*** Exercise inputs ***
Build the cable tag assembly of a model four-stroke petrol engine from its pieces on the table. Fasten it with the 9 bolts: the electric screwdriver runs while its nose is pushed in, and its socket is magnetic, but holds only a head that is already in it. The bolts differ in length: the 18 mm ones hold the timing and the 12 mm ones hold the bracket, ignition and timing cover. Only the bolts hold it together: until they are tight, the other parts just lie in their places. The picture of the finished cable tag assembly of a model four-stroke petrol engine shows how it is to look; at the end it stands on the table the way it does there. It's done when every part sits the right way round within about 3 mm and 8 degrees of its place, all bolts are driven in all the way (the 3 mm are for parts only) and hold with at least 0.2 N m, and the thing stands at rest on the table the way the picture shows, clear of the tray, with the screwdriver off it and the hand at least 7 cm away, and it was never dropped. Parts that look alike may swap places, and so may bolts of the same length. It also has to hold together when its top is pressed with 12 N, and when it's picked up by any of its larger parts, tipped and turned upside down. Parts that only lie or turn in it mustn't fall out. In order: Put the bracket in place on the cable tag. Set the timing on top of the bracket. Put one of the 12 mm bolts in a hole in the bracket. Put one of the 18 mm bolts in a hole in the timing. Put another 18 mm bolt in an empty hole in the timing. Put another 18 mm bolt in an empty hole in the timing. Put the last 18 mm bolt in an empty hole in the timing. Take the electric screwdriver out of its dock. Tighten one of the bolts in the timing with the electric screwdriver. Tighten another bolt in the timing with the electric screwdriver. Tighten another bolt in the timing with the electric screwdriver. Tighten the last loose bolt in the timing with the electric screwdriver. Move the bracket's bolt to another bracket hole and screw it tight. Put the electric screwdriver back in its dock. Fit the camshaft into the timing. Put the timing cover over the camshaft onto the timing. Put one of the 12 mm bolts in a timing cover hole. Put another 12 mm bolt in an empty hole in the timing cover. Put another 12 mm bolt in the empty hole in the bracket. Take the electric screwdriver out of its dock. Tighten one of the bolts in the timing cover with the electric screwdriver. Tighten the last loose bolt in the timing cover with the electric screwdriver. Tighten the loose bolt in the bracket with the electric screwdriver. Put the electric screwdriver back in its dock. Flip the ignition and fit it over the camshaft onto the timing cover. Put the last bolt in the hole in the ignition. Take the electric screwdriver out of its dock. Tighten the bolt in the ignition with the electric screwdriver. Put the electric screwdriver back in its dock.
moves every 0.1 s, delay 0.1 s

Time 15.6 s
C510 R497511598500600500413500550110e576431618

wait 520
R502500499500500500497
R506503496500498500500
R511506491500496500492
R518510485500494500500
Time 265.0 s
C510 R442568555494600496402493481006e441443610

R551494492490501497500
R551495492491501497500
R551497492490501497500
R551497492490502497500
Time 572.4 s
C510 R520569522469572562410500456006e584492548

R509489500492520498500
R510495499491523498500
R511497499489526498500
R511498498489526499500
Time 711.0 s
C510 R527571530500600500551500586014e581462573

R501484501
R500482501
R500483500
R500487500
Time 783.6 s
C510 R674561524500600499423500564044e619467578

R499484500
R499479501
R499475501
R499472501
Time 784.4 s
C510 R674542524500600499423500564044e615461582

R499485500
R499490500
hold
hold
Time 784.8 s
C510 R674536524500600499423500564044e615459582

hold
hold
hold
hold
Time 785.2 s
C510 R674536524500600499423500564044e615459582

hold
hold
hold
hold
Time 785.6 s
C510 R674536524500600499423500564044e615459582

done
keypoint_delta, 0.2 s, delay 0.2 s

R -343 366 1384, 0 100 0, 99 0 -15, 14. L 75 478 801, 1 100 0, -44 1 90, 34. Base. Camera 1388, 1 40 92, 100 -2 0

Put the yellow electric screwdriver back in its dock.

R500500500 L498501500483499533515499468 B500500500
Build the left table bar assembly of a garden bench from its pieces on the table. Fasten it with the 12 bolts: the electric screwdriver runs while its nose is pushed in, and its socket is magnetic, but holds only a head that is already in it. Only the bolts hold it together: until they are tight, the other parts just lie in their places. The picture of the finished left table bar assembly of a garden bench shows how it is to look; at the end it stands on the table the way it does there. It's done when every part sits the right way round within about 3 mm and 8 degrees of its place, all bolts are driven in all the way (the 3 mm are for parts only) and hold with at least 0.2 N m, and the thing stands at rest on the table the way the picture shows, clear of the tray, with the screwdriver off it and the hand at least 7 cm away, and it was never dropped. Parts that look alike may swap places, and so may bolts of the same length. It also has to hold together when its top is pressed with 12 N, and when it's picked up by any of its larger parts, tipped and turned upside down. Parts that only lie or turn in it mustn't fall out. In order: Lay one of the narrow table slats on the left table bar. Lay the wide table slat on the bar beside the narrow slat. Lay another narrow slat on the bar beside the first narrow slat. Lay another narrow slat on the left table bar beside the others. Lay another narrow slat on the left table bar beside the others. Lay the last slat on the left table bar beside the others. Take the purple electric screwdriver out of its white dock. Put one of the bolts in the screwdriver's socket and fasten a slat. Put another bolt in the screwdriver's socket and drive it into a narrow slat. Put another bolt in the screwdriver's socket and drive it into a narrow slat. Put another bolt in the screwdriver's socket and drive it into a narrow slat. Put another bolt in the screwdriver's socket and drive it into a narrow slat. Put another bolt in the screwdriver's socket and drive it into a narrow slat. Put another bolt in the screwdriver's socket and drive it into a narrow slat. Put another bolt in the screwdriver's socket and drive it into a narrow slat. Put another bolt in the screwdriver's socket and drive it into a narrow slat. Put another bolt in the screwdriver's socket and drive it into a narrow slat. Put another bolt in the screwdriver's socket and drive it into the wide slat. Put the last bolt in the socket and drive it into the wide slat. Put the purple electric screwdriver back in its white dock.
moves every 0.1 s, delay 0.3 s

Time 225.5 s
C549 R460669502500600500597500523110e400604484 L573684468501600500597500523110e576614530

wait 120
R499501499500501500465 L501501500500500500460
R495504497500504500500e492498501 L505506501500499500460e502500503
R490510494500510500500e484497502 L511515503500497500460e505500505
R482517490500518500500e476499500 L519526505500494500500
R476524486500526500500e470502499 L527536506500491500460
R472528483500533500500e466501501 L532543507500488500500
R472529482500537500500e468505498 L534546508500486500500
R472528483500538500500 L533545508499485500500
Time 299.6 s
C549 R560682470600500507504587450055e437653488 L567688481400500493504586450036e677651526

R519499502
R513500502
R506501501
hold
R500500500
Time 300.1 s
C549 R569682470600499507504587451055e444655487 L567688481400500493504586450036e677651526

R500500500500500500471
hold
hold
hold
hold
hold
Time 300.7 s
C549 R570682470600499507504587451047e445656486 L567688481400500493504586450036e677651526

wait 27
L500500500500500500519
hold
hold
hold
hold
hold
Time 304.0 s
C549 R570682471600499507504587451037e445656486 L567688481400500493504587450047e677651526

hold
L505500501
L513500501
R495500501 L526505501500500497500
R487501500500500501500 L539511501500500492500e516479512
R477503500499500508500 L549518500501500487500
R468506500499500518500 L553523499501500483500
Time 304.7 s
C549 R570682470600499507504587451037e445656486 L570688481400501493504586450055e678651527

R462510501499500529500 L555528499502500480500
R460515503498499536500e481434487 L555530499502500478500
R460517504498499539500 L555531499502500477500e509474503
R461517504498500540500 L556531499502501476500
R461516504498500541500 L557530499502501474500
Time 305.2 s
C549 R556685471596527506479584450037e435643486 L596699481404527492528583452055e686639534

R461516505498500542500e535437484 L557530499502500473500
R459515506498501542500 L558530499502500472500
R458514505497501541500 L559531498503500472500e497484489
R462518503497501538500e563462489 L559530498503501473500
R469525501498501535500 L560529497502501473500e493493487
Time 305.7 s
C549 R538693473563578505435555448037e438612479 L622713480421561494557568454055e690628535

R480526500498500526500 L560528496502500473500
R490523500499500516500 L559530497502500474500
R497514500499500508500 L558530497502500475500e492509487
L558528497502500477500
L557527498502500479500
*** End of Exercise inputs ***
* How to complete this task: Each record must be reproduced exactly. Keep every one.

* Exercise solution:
Build the cable tag assembly of a model four-stroke petrol engine from its pieces on the table. Fasten it with the 9 bolts: the electric screwdriver runs while its nose is pushed in, and its socket is magnetic, but holds only a head that is already in it. The bolts differ in length: the 18 mm ones hold the timing and the 12 mm ones hold the bracket, ignition and timing cover. Only the bolts hold it together: until they are tight, the other parts just lie in their places. The picture of the finished cable tag assembly of a model four-stroke petrol engine shows how it is to look; at the end it stands on the table the way it does there. It's done when every part sits the right way round within about 3 mm and 8 degrees of its place, all bolts are driven in all the way (the 3 mm are for parts only) and hold with at least 0.2 N m, and the thing stands at rest on the table the way the picture shows, clear of the tray, with the screwdriver off it and the hand at least 7 cm away, and it was never dropped. Parts that look alike may swap places, and so may bolts of the same length. It also has to hold together when its top is pressed with 12 N, and when it's picked up by any of its larger parts, tipped and turned upside down. Parts that only lie or turn in it mustn't fall out. In order: Put the bracket in place on the cable tag. Set the timing on top of the bracket. Put one of the 12 mm bolts in a hole in the bracket. Put one of the 18 mm bolts in a hole in the timing. Put another 18 mm bolt in an empty hole in the timing. Put another 18 mm bolt in an empty hole in the timing. Put the last 18 mm bolt in an empty hole in the timing. Take the electric screwdriver out of its dock. Tighten one of the bolts in the timing with the electric screwdriver. Tighten another bolt in the timing with the electric screwdriver. Tighten another bolt in the timing with the electric screwdriver. Tighten the last loose bolt in the timing with the electric screwdriver. Move the bracket's bolt to another bracket hole and screw it tight. Put the electric screwdriver back in its dock. Fit the camshaft into the timing. Put the timing cover over the camshaft onto the timing. Put one of the 12 mm bolts in a timing cover hole. Put another 12 mm bolt in an empty hole in the timing cover. Put another 12 mm bolt in the empty hole in the bracket. Take the electric screwdriver out of its dock. Tighten one of the bolts in the timing cover with the electric screwdriver. Tighten the last loose bolt in the timing cover with the electric screwdriver. Tighten the loose bolt in the bracket with the electric screwdriver. Put the electric screwdriver back in its dock. Flip the ignition and fit it over the camshaft onto the timing cover. Put the last bolt in the hole in the ignition. Take the electric screwdriver out of its dock. Tighten the bolt in the ignition with the electric screwdriver. Put the electric screwdriver back in its dock.
moves every 0.1 s, delay 0.1 s

Time 15.6 s
C510 R497511598500600500413500550110e576431618

wait 520
R502500499500500500497
R506503496500498500500
R511506491500496500492
R518510485500494500500
Time 265.0 s
C510 R442568555494600496402493481006e441443610

R551494492490501497500
R551495492491501497500
R551497492490501497500
R551497492490502497500
Time 572.4 s
C510 R520569522469572562410500456006e584492548

R509489500492520498500
R510495499491523498500
R511497499489526498500
R511498498489526499500
Time 711.0 s
C510 R527571530500600500551500586014e581462573

R501484501
R500482501
R500483500
R500487500
Time 783.6 s
C510 R674561524500600499423500564044e619467578

R499484500
R499479501
R499475501
R499472501
Time 784.4 s
C510 R674542524500600499423500564044e615461582

R499485500
R499490500
hold
hold
Time 784.8 s
C510 R674536524500600499423500564044e615459582

hold
hold
hold
hold
Time 785.2 s
C510 R674536524500600499423500564044e615459582

hold
hold
hold
hold
Time 785.6 s
C510 R674536524500600499423500564044e615459582

done
keypoint_delta, 0.2 s, delay 0.2 s

R -343 366 1384, 0 100 0, 99 0 -15, 14. L 75 478 801, 1 100 0, -44 1 90, 34. Base. Camera 1388, 1 40 92, 100 -2 0

Put the yellow electric screwdriver back in its dock.

R500500500 L498501500483499533515499468 B500500500
Build the left table bar assembly of a garden bench from its pieces on the table. Fasten it with the 12 bolts: the electric screwdriver runs while its nose is pushed in, and its socket is magnetic, but holds only a head that is already in it. Only the bolts hold it together: until they are tight, the other parts just lie in their places. The picture of the finished left table bar assembly of a garden bench shows how it is to look; at the end it stands on the table the way it does there. It's done when every part sits the right way round within about 3 mm and 8 degrees of its place, all bolts are driven in all the way (the 3 mm are for parts only) and hold with at least 0.2 N m, and the thing stands at rest on the table the way the picture shows, clear of the tray, with the screwdriver off it and the hand at least 7 cm away, and it was never dropped. Parts that look alike may swap places, and so may bolts of the same length. It also has to hold together when its top is pressed with 12 N, and when it's picked up by any of its larger parts, tipped and turned upside down. Parts that only lie or turn in it mustn't fall out. In order: Lay one of the narrow table slats on the left table bar. Lay the wide table slat on the bar beside the narrow slat. Lay another narrow slat on the bar beside the first narrow slat. Lay another narrow slat on the left table bar beside the others. Lay another narrow slat on the left table bar beside the others. Lay the last slat on the left table bar beside the others. Take the purple electric screwdriver out of its white dock. Put one of the bolts in the screwdriver's socket and fasten a slat. Put another bolt in the screwdriver's socket and drive it into a narrow slat. Put another bolt in the screwdriver's socket and drive it into a narrow slat. Put another bolt in the screwdriver's socket and drive it into a narrow slat. Put another bolt in the screwdriver's socket and drive it into a narrow slat. Put another bolt in the screwdriver's socket and drive it into a narrow slat. Put another bolt in the screwdriver's socket and drive it into a narrow slat. Put another bolt in the screwdriver's socket and drive it into a narrow slat. Put another bolt in the screwdriver's socket and drive it into a narrow slat. Put another bolt in the screwdriver's socket and drive it into a narrow slat. Put another bolt in the screwdriver's socket and drive it into the wide slat. Put the last bolt in the socket and drive it into the wide slat. Put the purple electric screwdriver back in its white dock.
moves every 0.1 s, delay 0.3 s

Time 225.5 s
C549 R460669502500600500597500523110e400604484 L573684468501600500597500523110e576614530

wait 120
R499501499500501500465 L501501500500500500460
R495504497500504500500e492498501 L505506501500499500460e502500503
R490510494500510500500e484497502 L511515503500497500460e505500505
R482517490500518500500e476499500 L519526505500494500500
R476524486500526500500e470502499 L527536506500491500460
R472528483500533500500e466501501 L532543507500488500500
R472529482500537500500e468505498 L534546508500486500500
R472528483500538500500 L533545508499485500500
Time 299.6 s
C549 R560682470600500507504587450055e437653488 L567688481400500493504586450036e677651526

R519499502
R513500502
R506501501
hold
R500500500
Time 300.1 s
C549 R569682470600499507504587451055e444655487 L567688481400500493504586450036e677651526

R500500500500500500471
hold
hold
hold
hold
hold
Time 300.7 s
C549 R570682470600499507504587451047e445656486 L567688481400500493504586450036e677651526

wait 27
L500500500500500500519
hold
hold
hold
hold
hold
Time 304.0 s
C549 R570682471600499507504587451037e445656486 L567688481400500493504587450047e677651526

hold
L505500501
L513500501
R495500501 L526505501500500497500
R487501500500500501500 L539511501500500492500e516479512
R477503500499500508500 L549518500501500487500
R468506500499500518500 L553523499501500483500
Time 304.7 s
C549 R570682470600499507504587451037e445656486 L570688481400501493504586450055e678651527

R462510501499500529500 L555528499502500480500
R460515503498499536500e481434487 L555530499502500478500
R460517504498499539500 L555531499502500477500e509474503
R461517504498500540500 L556531499502501476500
R461516504498500541500 L557530499502501474500
Time 305.2 s
C549 R556685471596527506479584450037e435643486 L596699481404527492528583452055e686639534

R461516505498500542500e535437484 L557530499502500473500
R459515506498501542500 L558530499502500472500
R458514505497501541500 L559531498503500472500e497484489
R462518503497501538500e563462489 L559530498503501473500
R469525501498501535500 L560529497502501473500e493493487
Time 305.7 s
C549 R538693473563578505435555448037e438612479 L622713480421561494557568454055e690628535

R480526500498500526500 L560528496502500473500
R490523500499500516500 L559530497502500474500
R497514500499500508500 L558530497502500475500e492509487
L558528497502500477500
L557527498502500479500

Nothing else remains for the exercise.